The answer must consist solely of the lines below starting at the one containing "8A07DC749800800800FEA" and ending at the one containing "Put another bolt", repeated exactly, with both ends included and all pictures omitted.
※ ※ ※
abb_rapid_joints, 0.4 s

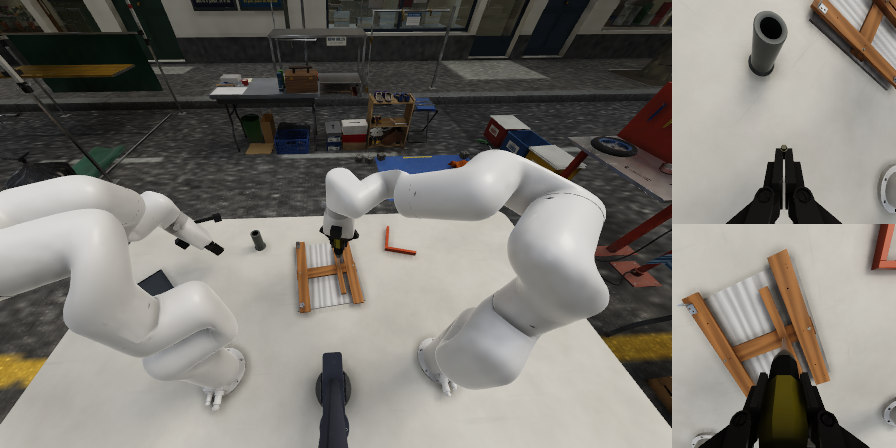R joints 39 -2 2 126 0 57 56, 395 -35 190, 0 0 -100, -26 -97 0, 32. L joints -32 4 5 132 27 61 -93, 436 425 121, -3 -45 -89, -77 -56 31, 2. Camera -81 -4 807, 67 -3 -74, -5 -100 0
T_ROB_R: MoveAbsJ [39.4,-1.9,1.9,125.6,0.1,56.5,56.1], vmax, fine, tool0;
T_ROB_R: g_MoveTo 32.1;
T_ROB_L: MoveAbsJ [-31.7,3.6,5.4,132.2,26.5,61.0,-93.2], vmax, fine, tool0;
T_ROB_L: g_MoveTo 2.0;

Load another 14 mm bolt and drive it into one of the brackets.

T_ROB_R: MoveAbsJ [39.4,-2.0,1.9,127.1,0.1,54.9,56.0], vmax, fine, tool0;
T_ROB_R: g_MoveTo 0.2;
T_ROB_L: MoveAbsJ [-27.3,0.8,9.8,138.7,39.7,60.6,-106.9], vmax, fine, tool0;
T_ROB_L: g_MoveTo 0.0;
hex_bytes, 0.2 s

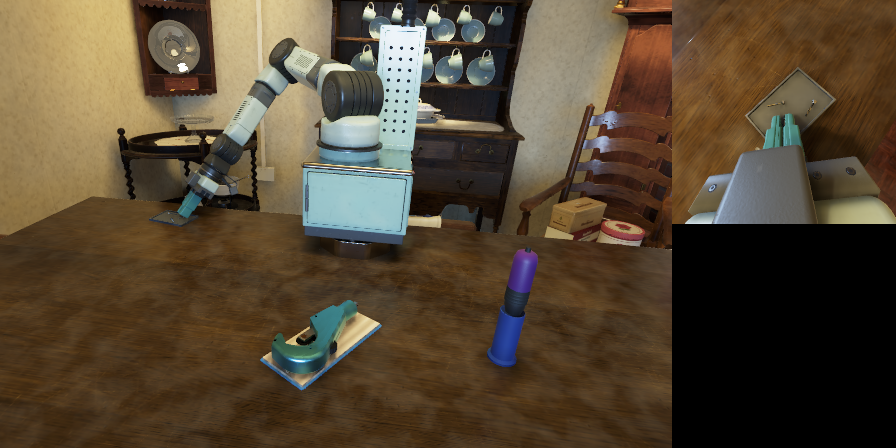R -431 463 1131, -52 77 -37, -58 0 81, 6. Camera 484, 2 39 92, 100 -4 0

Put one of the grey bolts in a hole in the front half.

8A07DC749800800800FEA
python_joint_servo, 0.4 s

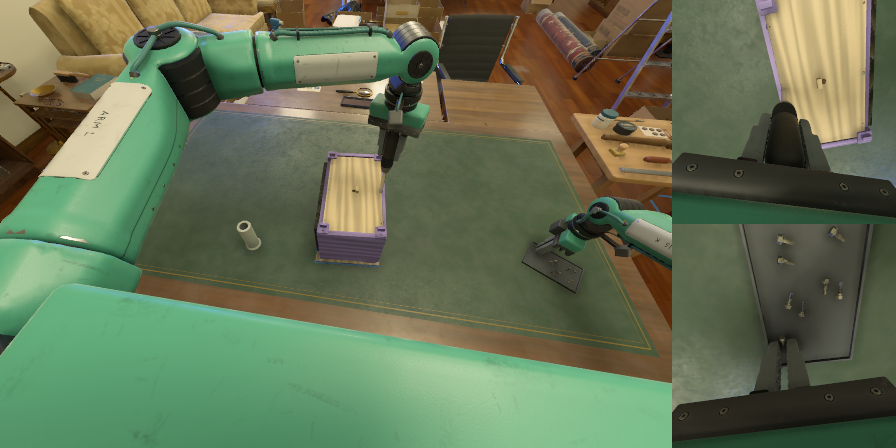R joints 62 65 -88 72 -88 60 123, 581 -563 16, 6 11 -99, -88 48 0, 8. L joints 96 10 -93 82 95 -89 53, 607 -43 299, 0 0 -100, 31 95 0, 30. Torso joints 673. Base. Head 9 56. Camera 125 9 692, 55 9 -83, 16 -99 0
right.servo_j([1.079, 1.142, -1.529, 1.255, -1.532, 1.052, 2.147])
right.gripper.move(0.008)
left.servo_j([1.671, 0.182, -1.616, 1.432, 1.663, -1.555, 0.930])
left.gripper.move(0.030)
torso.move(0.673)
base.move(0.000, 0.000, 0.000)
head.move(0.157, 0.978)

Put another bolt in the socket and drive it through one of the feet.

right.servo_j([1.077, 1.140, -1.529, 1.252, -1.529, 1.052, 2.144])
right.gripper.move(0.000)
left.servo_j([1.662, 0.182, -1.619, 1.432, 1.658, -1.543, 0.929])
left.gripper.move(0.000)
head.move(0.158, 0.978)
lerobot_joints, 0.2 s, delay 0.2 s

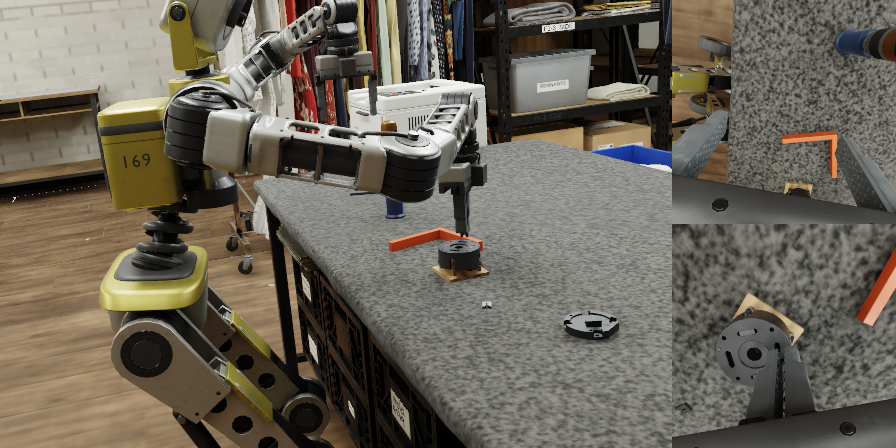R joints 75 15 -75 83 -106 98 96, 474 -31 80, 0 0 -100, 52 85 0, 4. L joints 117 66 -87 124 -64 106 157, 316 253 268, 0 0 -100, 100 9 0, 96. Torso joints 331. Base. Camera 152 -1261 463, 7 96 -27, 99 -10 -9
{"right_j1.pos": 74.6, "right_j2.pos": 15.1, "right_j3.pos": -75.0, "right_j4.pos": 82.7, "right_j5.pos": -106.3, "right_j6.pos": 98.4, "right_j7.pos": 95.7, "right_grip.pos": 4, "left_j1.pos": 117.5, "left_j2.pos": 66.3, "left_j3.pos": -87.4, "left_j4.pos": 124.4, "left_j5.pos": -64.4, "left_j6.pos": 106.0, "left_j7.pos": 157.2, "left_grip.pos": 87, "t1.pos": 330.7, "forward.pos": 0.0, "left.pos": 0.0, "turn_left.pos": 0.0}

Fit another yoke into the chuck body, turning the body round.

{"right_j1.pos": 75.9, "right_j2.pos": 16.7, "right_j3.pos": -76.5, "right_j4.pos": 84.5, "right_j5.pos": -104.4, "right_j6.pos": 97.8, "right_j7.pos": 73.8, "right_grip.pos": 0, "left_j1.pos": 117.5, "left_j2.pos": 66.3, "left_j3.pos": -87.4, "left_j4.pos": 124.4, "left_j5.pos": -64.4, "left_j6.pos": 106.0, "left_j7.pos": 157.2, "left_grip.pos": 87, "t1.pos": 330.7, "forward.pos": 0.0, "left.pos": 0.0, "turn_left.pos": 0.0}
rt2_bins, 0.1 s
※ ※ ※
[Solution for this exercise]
8A07DC749800800800FEA
python_joint_servo, 0.4 s

R joints 62 65 -88 72 -88 60 123, 581 -563 16, 6 11 -99, -88 48 0, 8. L joints 96 10 -93 82 95 -89 53, 607 -43 299, 0 0 -100, 31 95 0, 30. Torso joints 673. Base. Head 9 56. Camera 125 9 692, 55 9 -83, 16 -99 0
right.servo_j([1.079, 1.142, -1.529, 1.255, -1.532, 1.052, 2.147])
right.gripper.move(0.008)
left.servo_j([1.671, 0.182, -1.616, 1.432, 1.663, -1.555, 0.930])
left.gripper.move(0.030)
torso.move(0.673)
base.move(0.000, 0.000, 0.000)
head.move(0.157, 0.978)

Put another bolt in the socket and drive it through one of the feet.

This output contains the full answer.